The market value of other items of property, plant and equipment is based on the quoted market prices for similar items.
(ii) Cash and cash equivalents, accounts receivable, bank debt and accounts payable and accrued liabilities:
The fair value of cash and cash equivalents, accounts receivable, bank debt and accounts payable and accrued liabilities is estimated as the present value of future cash flow, discounted at the market rate of interest at the reporting date. At December 31, 2013 and December 31, 2012, the fair value of these balances approximated their carrying value due to their short term to maturity. The bank debt has a floating rate of interest and therefore the carrying value approximates the fair value.

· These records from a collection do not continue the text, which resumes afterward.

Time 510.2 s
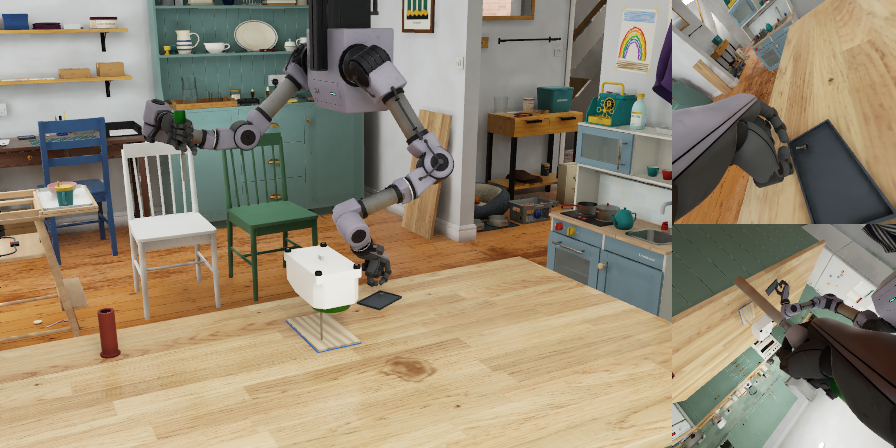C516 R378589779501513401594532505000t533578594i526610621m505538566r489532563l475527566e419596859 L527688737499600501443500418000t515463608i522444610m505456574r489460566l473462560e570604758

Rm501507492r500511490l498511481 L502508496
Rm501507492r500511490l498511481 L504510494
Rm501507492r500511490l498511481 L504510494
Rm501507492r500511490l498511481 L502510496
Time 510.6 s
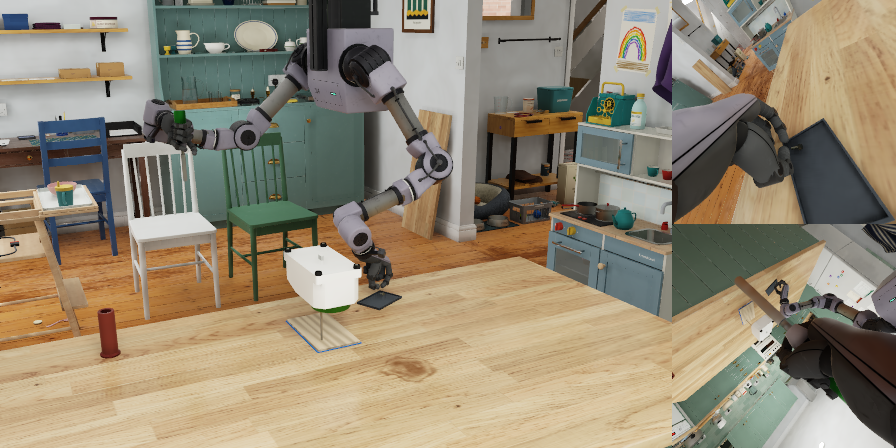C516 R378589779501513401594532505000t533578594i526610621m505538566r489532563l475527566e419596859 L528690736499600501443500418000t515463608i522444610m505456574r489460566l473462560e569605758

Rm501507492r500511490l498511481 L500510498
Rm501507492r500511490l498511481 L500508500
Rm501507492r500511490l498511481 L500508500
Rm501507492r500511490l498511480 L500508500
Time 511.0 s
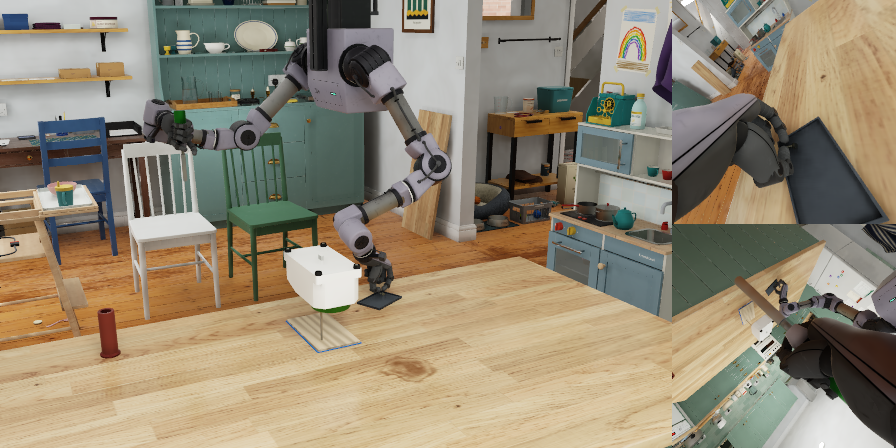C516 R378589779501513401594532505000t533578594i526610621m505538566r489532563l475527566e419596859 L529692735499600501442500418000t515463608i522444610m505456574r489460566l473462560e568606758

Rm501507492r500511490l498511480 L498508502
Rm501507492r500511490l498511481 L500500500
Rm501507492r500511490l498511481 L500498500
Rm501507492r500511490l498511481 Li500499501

The fair value of commodity price risk management contracts is determined by discounting the difference between the contracted prices and published forward price curves as at the statement of financial position date, using the remaining contracted oil and natural gas volumes and a risk-free interest rate (based on published government rates). The fair value of options and costless collars is based on option models that use published information with respect to volatility, prices and interest rates.
(iv) Share options:
The fair value of employee share options is measured using a Black-Scholes option-pricing model. Measurement inputs include share price on measurement date, exercise price of the instrument, expected volatility (based on weighted average historic volatility adjusted for changes expected due to publicly available information), weighted average expected life of the instruments (based on historical experience and general option holder behaviour), expected dividends, and the risk-free interest rate (based on government bonds).
Tourmaline classifies the fair value of these transactions according to the following hierarchy based on the amount of observable inputs used to value the instrument.
Level 1 – Quoted prices are available in active markets for identical assets or liabilities as of the reporting date. Active markets are those in which transactions occur in sufficient frequency and volume to provide pricing information on an ongoing basis.
Level 2 – Pricing inputs are other than quoted prices in active markets included in Level 1. Prices are either directly or indirectly observable as of the reporting date. Level 2 valuations are based on inputs, including quoted forward prices for commodities, time value and volatility factors, which can be substantially observed or corroborated in the marketplace.
Level 3 – Valuations in this level are those with inputs for the asset or liability that are not based on observable market data.
The following tables provide fair value measurement information for financial assets and liabilities as of December 31, 2013 and December 31, 2012. The carrying value of cash and cash equivalents, trade and other receivables and trade and other payables included in the consolidated statement of financial position approximate fair value due to the short-term nature of those instruments. These assets and liabilities are not included in the following tables.
5. FINANCIAL RISK MANAGEMENT
The Board of Directors has overall responsibility for the establishment and oversight of the Company’s risk management framework. The Board has implemented and monitors compliance with risk management policies.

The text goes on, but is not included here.